L’ex commissario Carraro: «Realizzato solo il 25% del programma»

MIRA. «Molto si è fatto ma degli interventi che avevo programmato dal 2007 in poi è stato realizzato solo il 25 % anche in Riviera del Brenta». A dirlo è MarianoCarraro l’ex commissario straordinario agli allagamenti che per quattro anni si è occupato soprattutto in provincia di Venezia a dare risposte per risistemare un territorio che dal 2007 in poi (l’evento maggiore è del settembre di quell’anno) aveva mostrato gravi squilibri nell’assetto idrogeologico con tracimazioni e danni per migliaia di famiglie.           «A Mira e Dolo, ma anche a Campagna Lupia Campolongo e Camponogara, Fiesso e nel Miranese in realtà come Santa Maria di Sala e Mirano, Noale e Scorzè» spiega l’ex commissario Mariano Carraro «ho cercato di far attivare tutti i fondi a disposizione per realizzare interventi idraulici come il risezionamento di canali, la realizzazione di aree di golenaggio, l’installazione di nuove pompe idrovore, vasche di laminazione e la realizzazioni di nuove botti sifone.

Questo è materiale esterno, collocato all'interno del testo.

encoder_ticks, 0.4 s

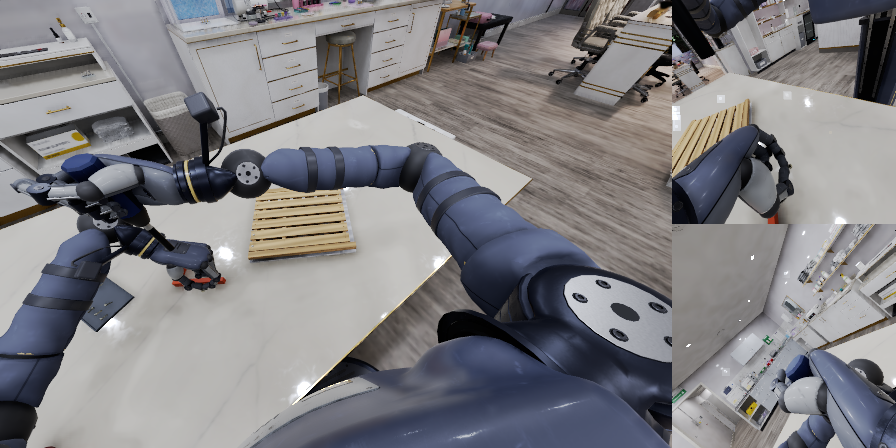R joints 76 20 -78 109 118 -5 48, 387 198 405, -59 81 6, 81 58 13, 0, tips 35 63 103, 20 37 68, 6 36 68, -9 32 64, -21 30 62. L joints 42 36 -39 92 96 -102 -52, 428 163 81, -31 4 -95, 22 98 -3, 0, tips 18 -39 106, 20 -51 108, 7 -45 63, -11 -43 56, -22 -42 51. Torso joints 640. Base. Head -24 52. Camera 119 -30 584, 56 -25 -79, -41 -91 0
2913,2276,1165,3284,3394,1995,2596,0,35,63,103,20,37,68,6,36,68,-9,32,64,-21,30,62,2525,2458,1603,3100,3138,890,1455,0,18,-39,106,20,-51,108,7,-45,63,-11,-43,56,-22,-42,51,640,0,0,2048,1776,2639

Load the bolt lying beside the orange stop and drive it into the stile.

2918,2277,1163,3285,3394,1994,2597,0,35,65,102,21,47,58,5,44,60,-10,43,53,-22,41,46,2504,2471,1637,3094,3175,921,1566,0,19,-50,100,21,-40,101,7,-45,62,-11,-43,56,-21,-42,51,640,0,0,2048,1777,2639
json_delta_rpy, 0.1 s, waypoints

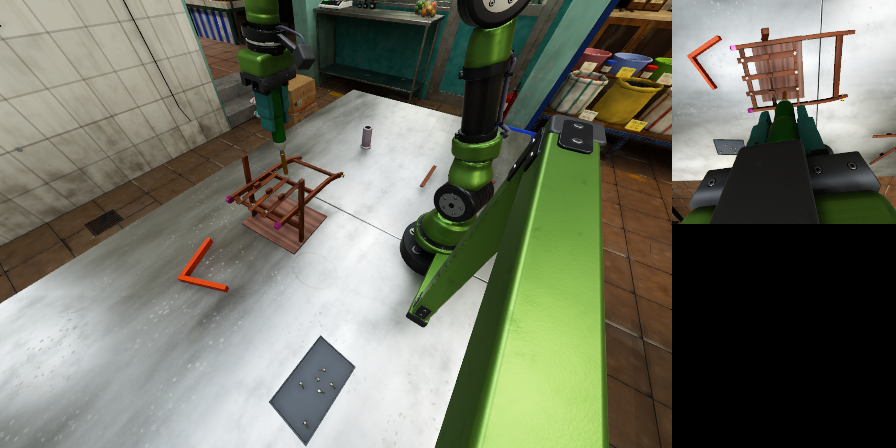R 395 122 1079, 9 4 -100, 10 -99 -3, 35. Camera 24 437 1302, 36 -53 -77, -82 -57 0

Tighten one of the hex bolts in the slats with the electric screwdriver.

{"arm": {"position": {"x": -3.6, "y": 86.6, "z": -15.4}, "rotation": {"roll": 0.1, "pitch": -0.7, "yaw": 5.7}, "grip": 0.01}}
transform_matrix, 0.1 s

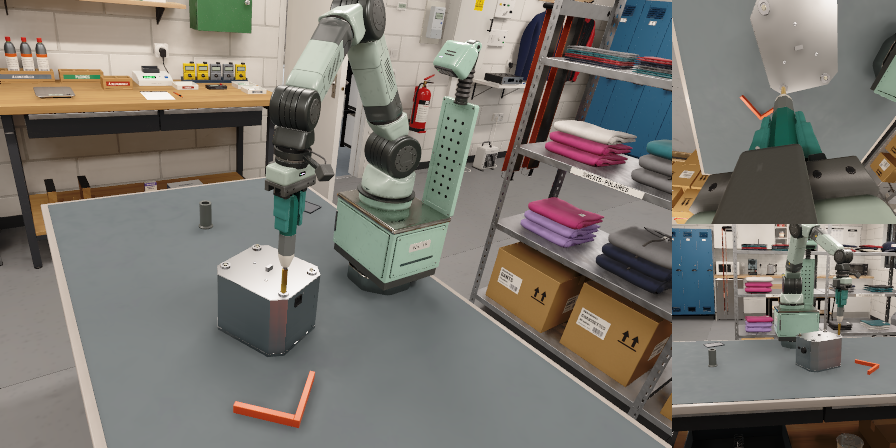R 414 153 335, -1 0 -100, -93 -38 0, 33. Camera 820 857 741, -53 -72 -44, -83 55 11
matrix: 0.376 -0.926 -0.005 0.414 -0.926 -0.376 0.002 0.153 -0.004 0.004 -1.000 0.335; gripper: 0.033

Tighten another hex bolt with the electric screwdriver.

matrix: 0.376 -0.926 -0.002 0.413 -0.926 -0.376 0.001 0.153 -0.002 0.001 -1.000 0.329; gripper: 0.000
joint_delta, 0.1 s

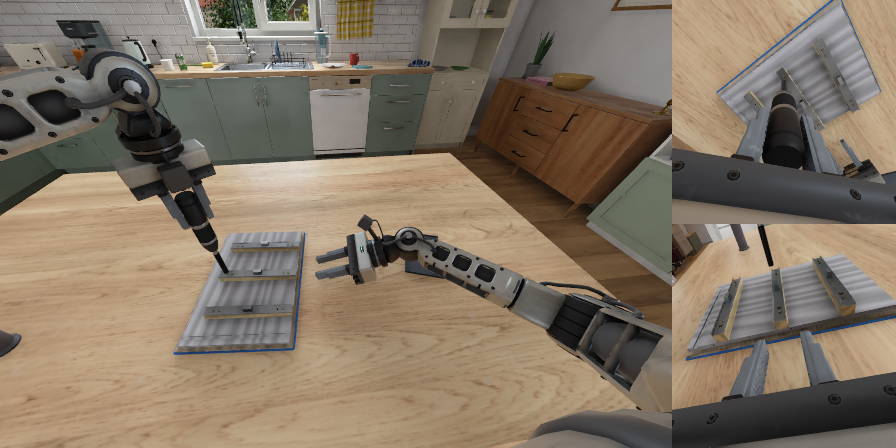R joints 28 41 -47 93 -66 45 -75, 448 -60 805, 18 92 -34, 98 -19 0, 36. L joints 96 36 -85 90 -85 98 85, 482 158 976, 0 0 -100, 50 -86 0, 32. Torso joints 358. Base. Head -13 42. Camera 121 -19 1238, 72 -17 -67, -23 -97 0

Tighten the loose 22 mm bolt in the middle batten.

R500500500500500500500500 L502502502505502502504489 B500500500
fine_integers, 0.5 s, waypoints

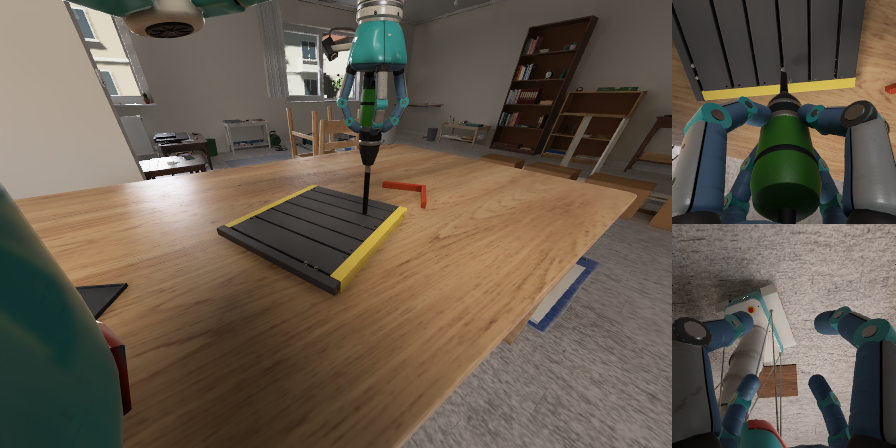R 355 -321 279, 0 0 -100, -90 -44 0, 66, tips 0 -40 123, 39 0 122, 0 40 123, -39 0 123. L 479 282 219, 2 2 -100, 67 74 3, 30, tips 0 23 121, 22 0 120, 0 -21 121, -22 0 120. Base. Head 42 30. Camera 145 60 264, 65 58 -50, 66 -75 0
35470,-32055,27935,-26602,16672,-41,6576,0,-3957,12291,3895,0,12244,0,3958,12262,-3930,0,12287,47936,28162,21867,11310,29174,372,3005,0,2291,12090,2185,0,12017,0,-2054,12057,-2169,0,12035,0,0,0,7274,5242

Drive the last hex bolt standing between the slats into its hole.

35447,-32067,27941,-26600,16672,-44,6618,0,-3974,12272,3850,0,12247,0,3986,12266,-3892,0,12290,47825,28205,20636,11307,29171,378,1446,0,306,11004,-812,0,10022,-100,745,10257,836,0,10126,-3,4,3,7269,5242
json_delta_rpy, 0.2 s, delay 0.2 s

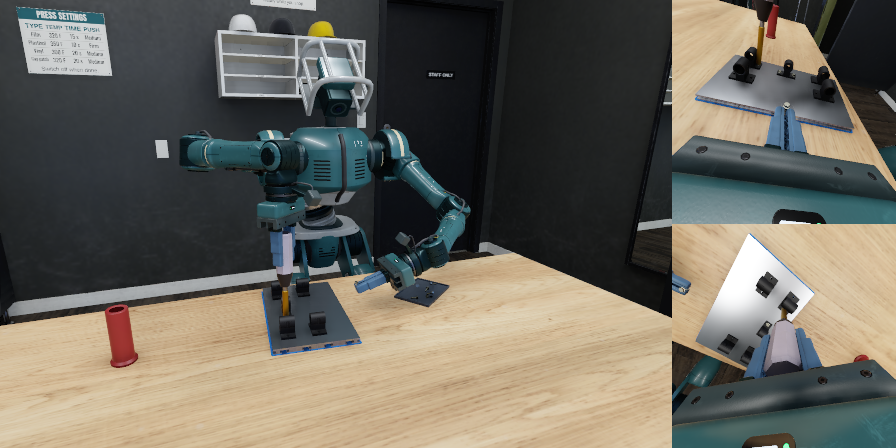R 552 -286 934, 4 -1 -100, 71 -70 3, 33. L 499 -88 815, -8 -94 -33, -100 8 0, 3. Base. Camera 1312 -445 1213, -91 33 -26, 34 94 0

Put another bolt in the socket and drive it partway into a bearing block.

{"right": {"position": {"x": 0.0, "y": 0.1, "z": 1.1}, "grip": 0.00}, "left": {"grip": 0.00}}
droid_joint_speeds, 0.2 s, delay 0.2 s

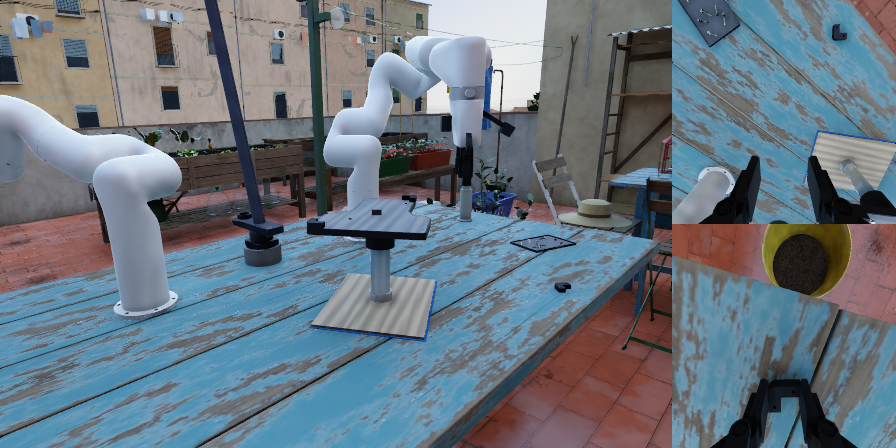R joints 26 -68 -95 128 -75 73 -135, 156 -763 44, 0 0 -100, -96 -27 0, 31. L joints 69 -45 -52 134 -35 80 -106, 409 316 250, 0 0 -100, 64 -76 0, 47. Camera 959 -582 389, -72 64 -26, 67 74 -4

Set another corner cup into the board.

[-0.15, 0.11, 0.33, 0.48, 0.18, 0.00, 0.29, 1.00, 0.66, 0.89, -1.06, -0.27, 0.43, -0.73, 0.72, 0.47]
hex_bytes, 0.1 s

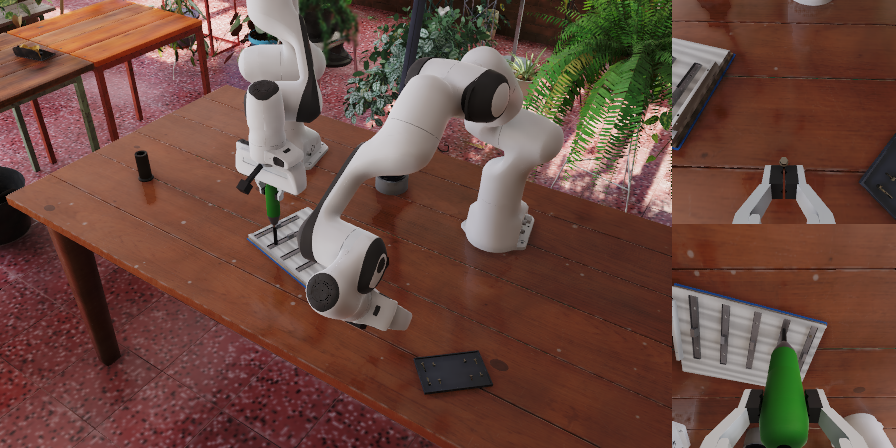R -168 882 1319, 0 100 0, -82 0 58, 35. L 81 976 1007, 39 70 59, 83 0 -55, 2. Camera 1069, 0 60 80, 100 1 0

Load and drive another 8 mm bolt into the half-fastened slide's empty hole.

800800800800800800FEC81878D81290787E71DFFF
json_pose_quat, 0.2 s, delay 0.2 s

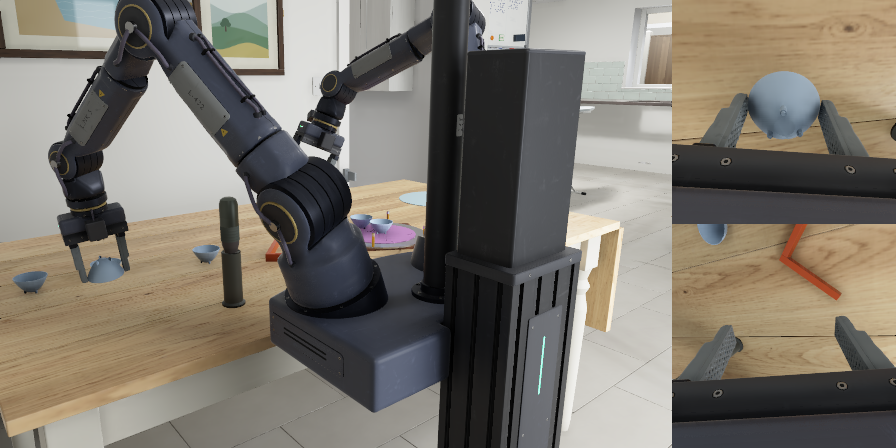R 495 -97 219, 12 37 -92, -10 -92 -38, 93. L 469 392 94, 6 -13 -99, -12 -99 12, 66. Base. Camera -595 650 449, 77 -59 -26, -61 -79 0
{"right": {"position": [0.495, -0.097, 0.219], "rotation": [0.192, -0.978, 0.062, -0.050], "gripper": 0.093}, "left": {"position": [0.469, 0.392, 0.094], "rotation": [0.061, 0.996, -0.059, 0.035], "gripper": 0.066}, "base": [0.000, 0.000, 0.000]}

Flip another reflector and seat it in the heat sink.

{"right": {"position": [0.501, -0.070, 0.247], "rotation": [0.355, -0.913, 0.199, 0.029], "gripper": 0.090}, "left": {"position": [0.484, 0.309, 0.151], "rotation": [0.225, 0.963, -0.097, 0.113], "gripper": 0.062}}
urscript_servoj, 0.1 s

Come commissariato agli allagamenti abbiamo risarcito in parte i danni subiti da molte famiglie. I fondi che maggiormente sono stati utilizzati sono quelli destinati dalla Legge Speciale per Venezia, fondi finalizzati al disinquinamento della laguna. Tutto questo è in parte servito anche in questa occasione per mitigare i danni del maltempo e del nubifragio visto che senza questi interventi si sarebbero ripetuti i danni del 2007».        Carraro però lancia un monito a Comuni e Consorzi di bonifica. «Dal 2008 in poi a causa della crisi economica i lavori in programma per la sistemazione idraulica del comprensorio di Riviera e Miranese in molti casi non sono più partiti» conclude Carraro «perché risorse non ce ne erano più.        Si deve capire invece che questi lavori vanno completati altrimenti i danni che produrranno i mancati interventi saranno maggiori dei supposti risparmi».